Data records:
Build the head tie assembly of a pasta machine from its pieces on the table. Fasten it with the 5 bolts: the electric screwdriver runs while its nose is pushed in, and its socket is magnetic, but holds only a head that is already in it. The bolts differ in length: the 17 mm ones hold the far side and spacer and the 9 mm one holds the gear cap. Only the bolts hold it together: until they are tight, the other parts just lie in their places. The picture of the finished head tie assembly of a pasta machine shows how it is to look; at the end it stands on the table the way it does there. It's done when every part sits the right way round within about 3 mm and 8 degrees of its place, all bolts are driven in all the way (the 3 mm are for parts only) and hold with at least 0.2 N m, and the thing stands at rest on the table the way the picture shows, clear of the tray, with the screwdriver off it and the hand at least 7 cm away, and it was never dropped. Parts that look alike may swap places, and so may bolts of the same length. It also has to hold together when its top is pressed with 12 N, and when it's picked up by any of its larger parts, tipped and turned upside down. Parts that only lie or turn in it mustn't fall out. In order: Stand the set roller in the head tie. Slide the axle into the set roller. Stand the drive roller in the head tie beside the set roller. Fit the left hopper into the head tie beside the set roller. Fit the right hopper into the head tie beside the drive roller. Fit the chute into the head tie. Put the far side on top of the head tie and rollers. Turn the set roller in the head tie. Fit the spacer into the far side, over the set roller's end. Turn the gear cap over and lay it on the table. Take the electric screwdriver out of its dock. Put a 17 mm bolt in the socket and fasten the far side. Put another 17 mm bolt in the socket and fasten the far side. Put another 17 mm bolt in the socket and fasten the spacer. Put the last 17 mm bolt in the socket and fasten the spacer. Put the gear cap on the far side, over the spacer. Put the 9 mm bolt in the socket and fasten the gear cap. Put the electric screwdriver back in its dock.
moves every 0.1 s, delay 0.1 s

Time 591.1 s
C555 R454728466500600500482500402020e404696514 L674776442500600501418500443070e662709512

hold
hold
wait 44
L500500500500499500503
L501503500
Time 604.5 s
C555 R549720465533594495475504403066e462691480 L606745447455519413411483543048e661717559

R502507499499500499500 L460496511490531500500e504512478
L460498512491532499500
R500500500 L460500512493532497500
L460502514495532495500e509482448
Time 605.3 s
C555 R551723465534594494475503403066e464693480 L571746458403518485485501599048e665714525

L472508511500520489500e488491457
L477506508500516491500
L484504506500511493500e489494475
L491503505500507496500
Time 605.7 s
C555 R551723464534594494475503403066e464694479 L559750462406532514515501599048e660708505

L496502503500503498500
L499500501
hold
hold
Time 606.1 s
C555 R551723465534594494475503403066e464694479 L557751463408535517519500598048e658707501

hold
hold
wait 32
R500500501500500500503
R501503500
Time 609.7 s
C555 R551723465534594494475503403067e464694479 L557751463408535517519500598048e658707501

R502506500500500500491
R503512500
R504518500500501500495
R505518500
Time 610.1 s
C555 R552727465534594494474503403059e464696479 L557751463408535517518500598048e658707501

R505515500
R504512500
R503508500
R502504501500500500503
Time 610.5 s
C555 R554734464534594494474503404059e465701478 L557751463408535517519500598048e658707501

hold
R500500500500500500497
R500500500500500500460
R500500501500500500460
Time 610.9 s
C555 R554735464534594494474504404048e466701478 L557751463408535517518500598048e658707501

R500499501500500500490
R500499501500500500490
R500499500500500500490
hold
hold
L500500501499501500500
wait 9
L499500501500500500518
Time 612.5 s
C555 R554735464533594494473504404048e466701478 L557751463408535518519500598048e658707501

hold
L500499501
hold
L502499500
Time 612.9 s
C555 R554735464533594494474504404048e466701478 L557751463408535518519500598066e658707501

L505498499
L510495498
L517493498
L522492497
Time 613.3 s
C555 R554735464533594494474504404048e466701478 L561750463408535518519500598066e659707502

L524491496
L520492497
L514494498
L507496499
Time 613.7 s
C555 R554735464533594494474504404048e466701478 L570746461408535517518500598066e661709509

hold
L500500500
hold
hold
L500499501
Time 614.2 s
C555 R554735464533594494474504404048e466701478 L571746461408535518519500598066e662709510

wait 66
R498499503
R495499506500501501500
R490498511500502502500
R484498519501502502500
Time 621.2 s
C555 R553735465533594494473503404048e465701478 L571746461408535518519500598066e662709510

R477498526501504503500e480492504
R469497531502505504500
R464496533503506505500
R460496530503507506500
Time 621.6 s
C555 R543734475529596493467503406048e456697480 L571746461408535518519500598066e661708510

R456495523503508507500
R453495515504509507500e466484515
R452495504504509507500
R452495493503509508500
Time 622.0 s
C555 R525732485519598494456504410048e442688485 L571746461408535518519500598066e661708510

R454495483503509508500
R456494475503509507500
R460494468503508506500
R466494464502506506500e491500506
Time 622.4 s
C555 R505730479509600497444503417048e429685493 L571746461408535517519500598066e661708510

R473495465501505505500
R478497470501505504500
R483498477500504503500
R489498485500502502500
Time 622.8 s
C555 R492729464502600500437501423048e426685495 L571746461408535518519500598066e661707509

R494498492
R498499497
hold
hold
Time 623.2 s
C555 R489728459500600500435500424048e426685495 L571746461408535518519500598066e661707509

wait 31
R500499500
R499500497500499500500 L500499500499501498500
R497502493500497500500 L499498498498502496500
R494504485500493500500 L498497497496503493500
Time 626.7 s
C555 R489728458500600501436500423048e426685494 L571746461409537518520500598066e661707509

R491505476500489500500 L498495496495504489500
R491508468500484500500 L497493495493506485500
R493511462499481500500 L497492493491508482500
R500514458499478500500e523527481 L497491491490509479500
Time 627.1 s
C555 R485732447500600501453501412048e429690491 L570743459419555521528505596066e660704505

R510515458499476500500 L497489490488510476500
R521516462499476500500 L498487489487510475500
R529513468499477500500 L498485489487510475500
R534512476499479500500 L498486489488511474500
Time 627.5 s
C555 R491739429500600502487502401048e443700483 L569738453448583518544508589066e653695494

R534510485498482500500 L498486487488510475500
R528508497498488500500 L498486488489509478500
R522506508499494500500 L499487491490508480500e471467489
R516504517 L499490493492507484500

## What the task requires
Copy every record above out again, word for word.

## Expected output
Build the head tie assembly of a pasta machine from its pieces on the table. Fasten it with the 5 bolts: the electric screwdriver runs while its nose is pushed in, and its socket is magnetic, but holds only a head that is already in it. The bolts differ in length: the 17 mm ones hold the far side and spacer and the 9 mm one holds the gear cap. Only the bolts hold it together: until they are tight, the other parts just lie in their places. The picture of the finished head tie assembly of a pasta machine shows how it is to look; at the end it stands on the table the way it does there. It's done when every part sits the right way round within about 3 mm and 8 degrees of its place, all bolts are driven in all the way (the 3 mm are for parts only) and hold with at least 0.2 N m, and the thing stands at rest on the table the way the picture shows, clear of the tray, with the screwdriver off it and the hand at least 7 cm away, and it was never dropped. Parts that look alike may swap places, and so may bolts of the same length. It also has to hold together when its top is pressed with 12 N, and when it's picked up by any of its larger parts, tipped and turned upside down. Parts that only lie or turn in it mustn't fall out. In order: Stand the set roller in the head tie. Slide the axle into the set roller. Stand the drive roller in the head tie beside the set roller. Fit the left hopper into the head tie beside the set roller. Fit the right hopper into the head tie beside the drive roller. Fit the chute into the head tie. Put the far side on top of the head tie and rollers. Turn the set roller in the head tie. Fit the spacer into the far side, over the set roller's end. Turn the gear cap over and lay it on the table. Take the electric screwdriver out of its dock. Put a 17 mm bolt in the socket and fasten the far side. Put another 17 mm bolt in the socket and fasten the far side. Put another 17 mm bolt in the socket and fasten the spacer. Put the last 17 mm bolt in the socket and fasten the spacer. Put the gear cap on the far side, over the spacer. Put the 9 mm bolt in the socket and fasten the gear cap. Put the electric screwdriver back in its dock.
moves every 0.1 s, delay 0.1 s

Time 591.1 s
C555 R454728466500600500482500402020e404696514 L674776442500600501418500443070e662709512

hold
hold
wait 44
L500500500500499500503
L501503500
Time 604.5 s
C555 R549720465533594495475504403066e462691480 L606745447455519413411483543048e661717559

R502507499499500499500 L460496511490531500500e504512478
L460498512491532499500
R500500500 L460500512493532497500
L460502514495532495500e509482448
Time 605.3 s
C555 R551723465534594494475503403066e464693480 L571746458403518485485501599048e665714525

L472508511500520489500e488491457
L477506508500516491500
L484504506500511493500e489494475
L491503505500507496500
Time 605.7 s
C555 R551723464534594494475503403066e464694479 L559750462406532514515501599048e660708505

L496502503500503498500
L499500501
hold
hold
Time 606.1 s
C555 R551723465534594494475503403066e464694479 L557751463408535517519500598048e658707501

hold
hold
wait 32
R500500501500500500503
R501503500
Time 609.7 s
C555 R551723465534594494475503403067e464694479 L557751463408535517519500598048e658707501

R502506500500500500491
R503512500
R504518500500501500495
R505518500
Time 610.1 s
C555 R552727465534594494474503403059e464696479 L557751463408535517518500598048e658707501

R505515500
R504512500
R503508500
R502504501500500500503
Time 610.5 s
C555 R554734464534594494474503404059e465701478 L557751463408535517519500598048e658707501

hold
R500500500500500500497
R500500500500500500460
R500500501500500500460
Time 610.9 s
C555 R554735464534594494474504404048e466701478 L557751463408535517518500598048e658707501

R500499501500500500490
R500499501500500500490
R500499500500500500490
hold
hold
L500500501499501500500
wait 9
L499500501500500500518
Time 612.5 s
C555 R554735464533594494473504404048e466701478 L557751463408535518519500598048e658707501

hold
L500499501
hold
L502499500
Time 612.9 s
C555 R554735464533594494474504404048e466701478 L557751463408535518519500598066e658707501

L505498499
L510495498
L517493498
L522492497
Time 613.3 s
C555 R554735464533594494474504404048e466701478 L561750463408535518519500598066e659707502

L524491496
L520492497
L514494498
L507496499
Time 613.7 s
C555 R554735464533594494474504404048e466701478 L570746461408535517518500598066e661709509

hold
L500500500
hold
hold
L500499501
Time 614.2 s
C555 R554735464533594494474504404048e466701478 L571746461408535518519500598066e662709510

wait 66
R498499503
R495499506500501501500
R490498511500502502500
R484498519501502502500
Time 621.2 s
C555 R553735465533594494473503404048e465701478 L571746461408535518519500598066e662709510

R477498526501504503500e480492504
R469497531502505504500
R464496533503506505500
R460496530503507506500
Time 621.6 s
C555 R543734475529596493467503406048e456697480 L571746461408535518519500598066e661708510

R456495523503508507500
R453495515504509507500e466484515
R452495504504509507500
R452495493503509508500
Time 622.0 s
C555 R525732485519598494456504410048e442688485 L571746461408535518519500598066e661708510

R454495483503509508500
R456494475503509507500
R460494468503508506500
R466494464502506506500e491500506
Time 622.4 s
C555 R505730479509600497444503417048e429685493 L571746461408535517519500598066e661708510

R473495465501505505500
R478497470501505504500
R483498477500504503500
R489498485500502502500
Time 622.8 s
C555 R492729464502600500437501423048e426685495 L571746461408535518519500598066e661707509

R494498492
R498499497
hold
hold
Time 623.2 s
C555 R489728459500600500435500424048e426685495 L571746461408535518519500598066e661707509

wait 31
R500499500
R499500497500499500500 L500499500499501498500
R497502493500497500500 L499498498498502496500
R494504485500493500500 L498497497496503493500
Time 626.7 s
C555 R489728458500600501436500423048e426685494 L571746461409537518520500598066e661707509

R491505476500489500500 L498495496495504489500
R491508468500484500500 L497493495493506485500
R493511462499481500500 L497492493491508482500
R500514458499478500500e523527481 L497491491490509479500
Time 627.1 s
C555 R485732447500600501453501412048e429690491 L570743459419555521528505596066e660704505

R510515458499476500500 L497489490488510476500
R521516462499476500500 L498487489487510475500
R529513468499477500500 L498485489487510475500
R534512476499479500500 L498486489488511474500
Time 627.5 s
C555 R491739429500600502487502401048e443700483 L569738453448583518544508589066e653695494

R534510485498482500500 L498486487488510475500
R528508497498488500500 L498486488489509478500
R522506508499494500500 L499487491490508480500e471467489
R516504517 L499490493492507484500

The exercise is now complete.